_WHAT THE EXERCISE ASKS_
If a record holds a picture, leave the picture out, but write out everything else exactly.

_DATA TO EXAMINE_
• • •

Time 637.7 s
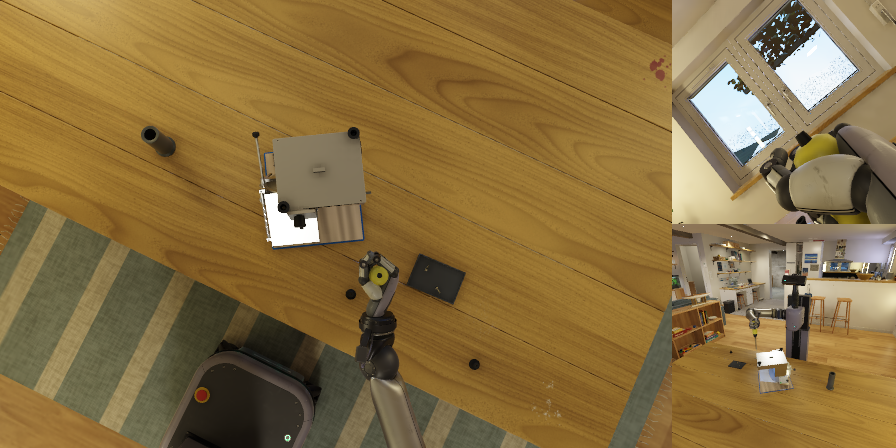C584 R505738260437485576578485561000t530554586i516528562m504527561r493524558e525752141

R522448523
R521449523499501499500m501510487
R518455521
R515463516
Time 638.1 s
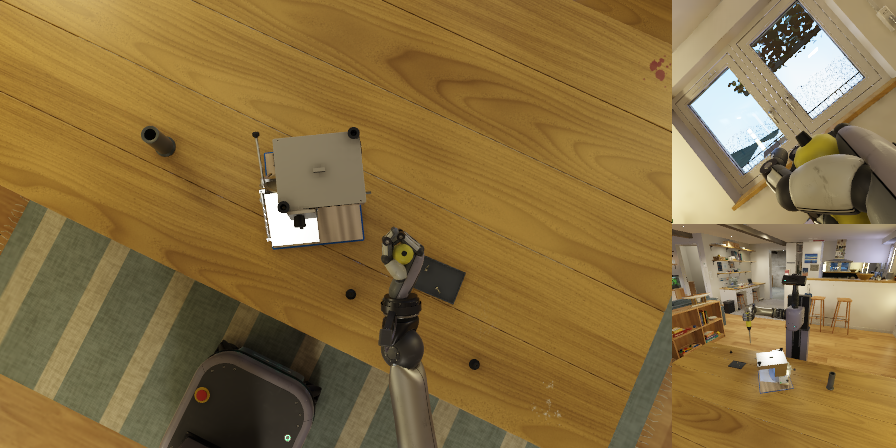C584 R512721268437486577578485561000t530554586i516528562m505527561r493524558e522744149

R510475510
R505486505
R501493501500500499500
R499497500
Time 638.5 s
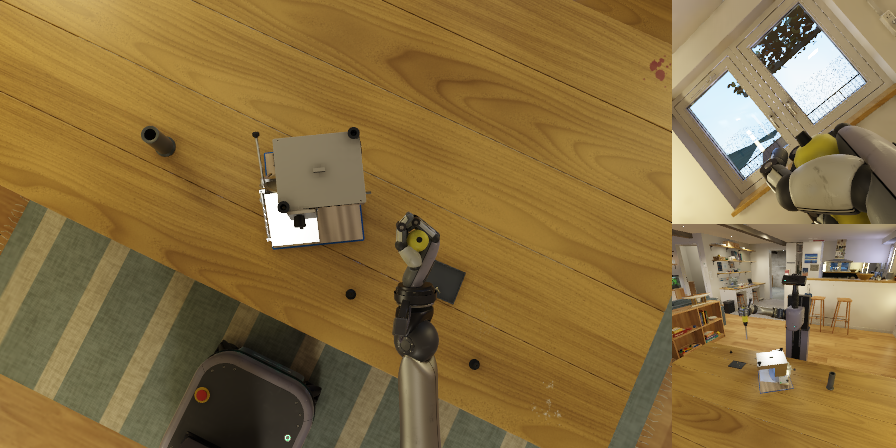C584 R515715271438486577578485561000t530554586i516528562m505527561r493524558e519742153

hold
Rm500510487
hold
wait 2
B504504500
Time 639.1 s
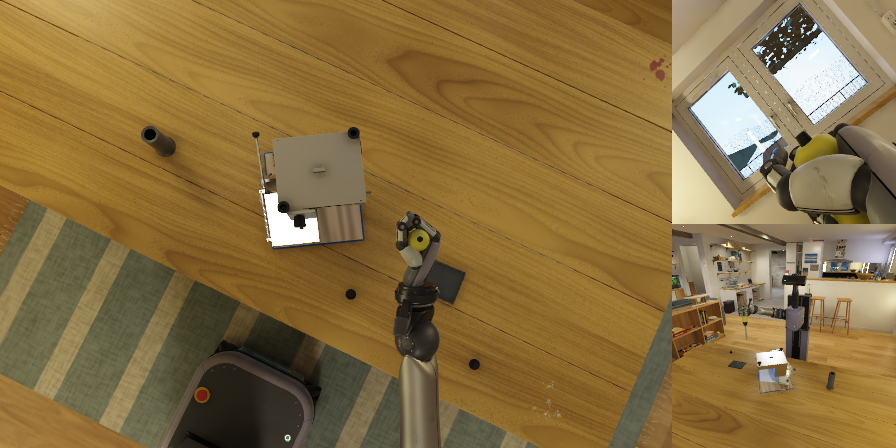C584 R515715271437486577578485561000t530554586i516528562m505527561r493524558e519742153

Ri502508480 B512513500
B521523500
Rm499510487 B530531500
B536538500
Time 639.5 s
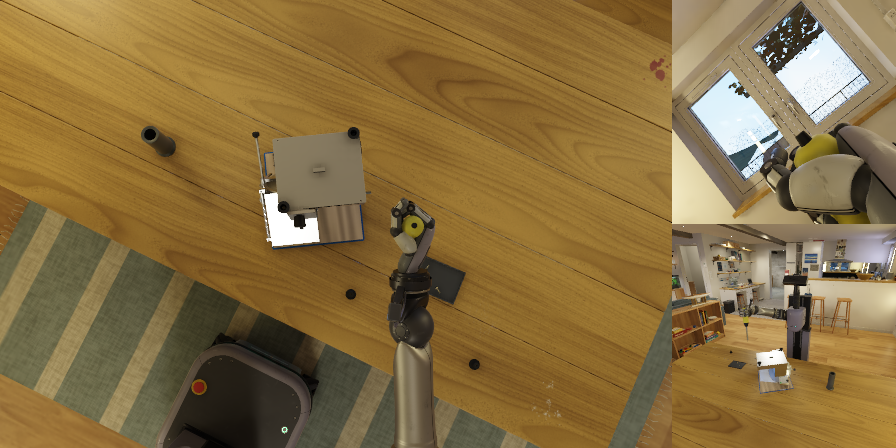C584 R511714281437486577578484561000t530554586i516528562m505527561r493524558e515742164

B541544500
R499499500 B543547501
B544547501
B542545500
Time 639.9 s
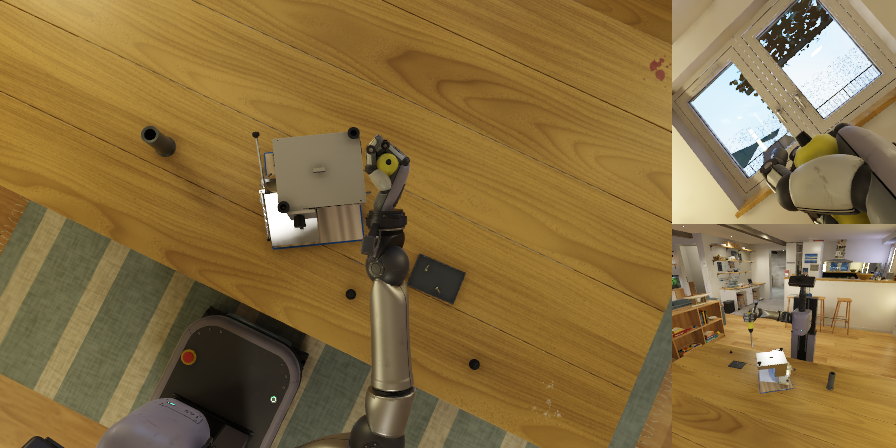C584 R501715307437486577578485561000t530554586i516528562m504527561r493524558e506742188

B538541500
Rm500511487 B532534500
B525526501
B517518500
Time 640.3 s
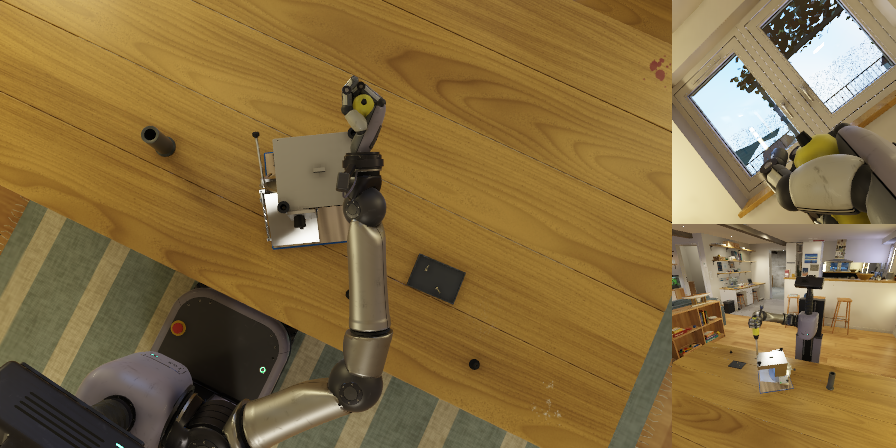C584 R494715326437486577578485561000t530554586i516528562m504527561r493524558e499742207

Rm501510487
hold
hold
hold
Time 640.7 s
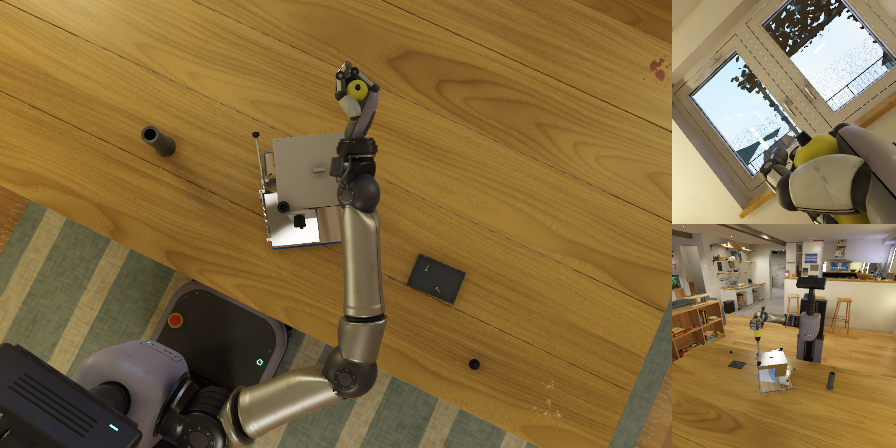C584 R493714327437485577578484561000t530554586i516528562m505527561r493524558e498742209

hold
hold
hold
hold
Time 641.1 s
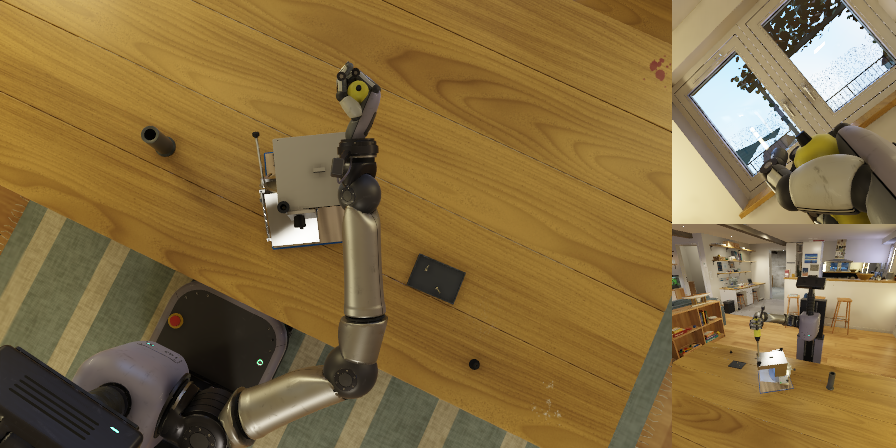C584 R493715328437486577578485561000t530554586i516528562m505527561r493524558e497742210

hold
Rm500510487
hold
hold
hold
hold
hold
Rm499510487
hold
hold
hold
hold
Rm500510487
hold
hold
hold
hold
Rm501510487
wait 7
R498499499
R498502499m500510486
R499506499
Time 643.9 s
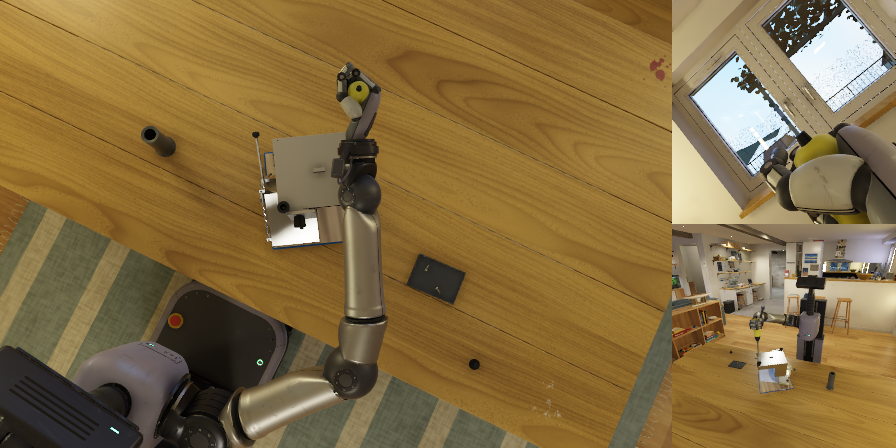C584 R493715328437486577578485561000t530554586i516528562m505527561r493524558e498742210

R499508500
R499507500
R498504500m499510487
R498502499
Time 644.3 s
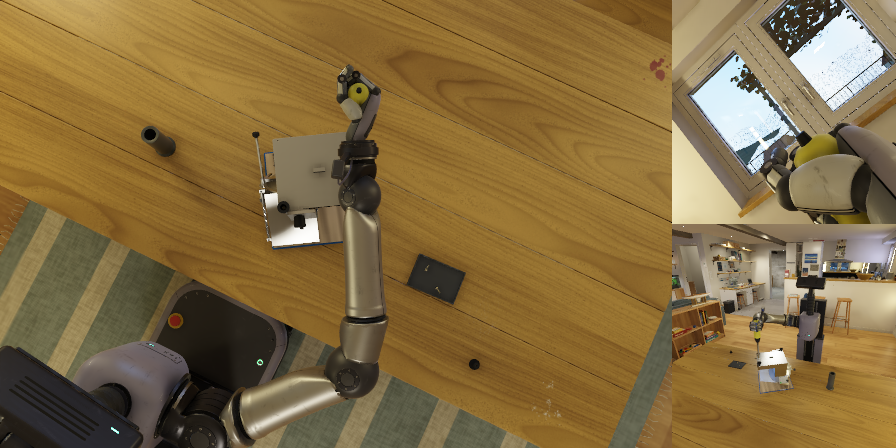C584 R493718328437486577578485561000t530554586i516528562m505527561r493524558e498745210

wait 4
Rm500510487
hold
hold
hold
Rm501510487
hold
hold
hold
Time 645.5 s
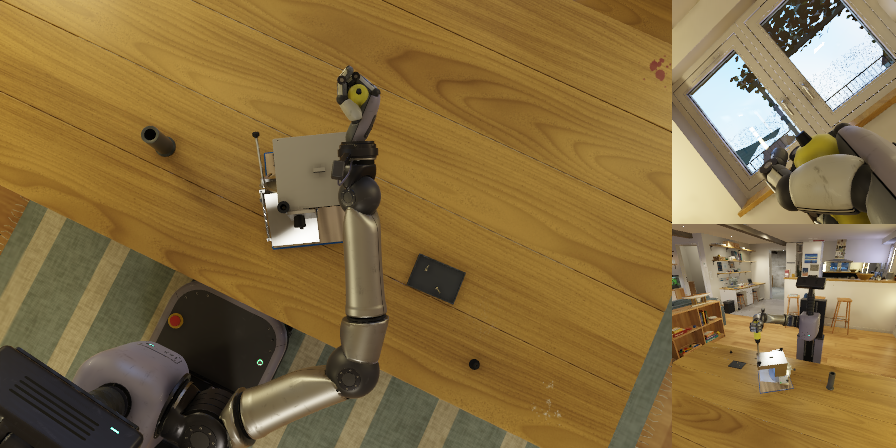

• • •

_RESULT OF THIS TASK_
Time 637.7 s
C584 R505738260437485576578485561000t530554586i516528562m504527561r493524558e525752141

R522448523
R521449523499501499500m501510487
R518455521
R515463516
Time 638.1 s
C584 R512721268437486577578485561000t530554586i516528562m505527561r493524558e522744149

R510475510
R505486505
R501493501500500499500
R499497500
Time 638.5 s
C584 R515715271438486577578485561000t530554586i516528562m505527561r493524558e519742153

hold
Rm500510487
hold
wait 2
B504504500
Time 639.1 s
C584 R515715271437486577578485561000t530554586i516528562m505527561r493524558e519742153

Ri502508480 B512513500
B521523500
Rm499510487 B530531500
B536538500
Time 639.5 s
C584 R511714281437486577578484561000t530554586i516528562m505527561r493524558e515742164

B541544500
R499499500 B543547501
B544547501
B542545500
Time 639.9 s
C584 R501715307437486577578485561000t530554586i516528562m504527561r493524558e506742188

B538541500
Rm500511487 B532534500
B525526501
B517518500
Time 640.3 s
C584 R494715326437486577578485561000t530554586i516528562m504527561r493524558e499742207

Rm501510487
hold
hold
hold
Time 640.7 s
C584 R493714327437485577578484561000t530554586i516528562m505527561r493524558e498742209

hold
hold
hold
hold
Time 641.1 s
C584 R493715328437486577578485561000t530554586i516528562m505527561r493524558e497742210

hold
Rm500510487
hold
hold
hold
hold
hold
Rm499510487
hold
hold
hold
hold
Rm500510487
hold
hold
hold
hold
Rm501510487
wait 7
R498499499
R498502499m500510486
R499506499
Time 643.9 s
C584 R493715328437486577578485561000t530554586i516528562m505527561r493524558e498742210

R499508500
R499507500
R498504500m499510487
R498502499
Time 644.3 s
C584 R493718328437486577578485561000t530554586i516528562m505527561r493524558e498745210

wait 4
Rm500510487
hold
hold
hold
Rm501510487
hold
hold
hold
Time 645.5 s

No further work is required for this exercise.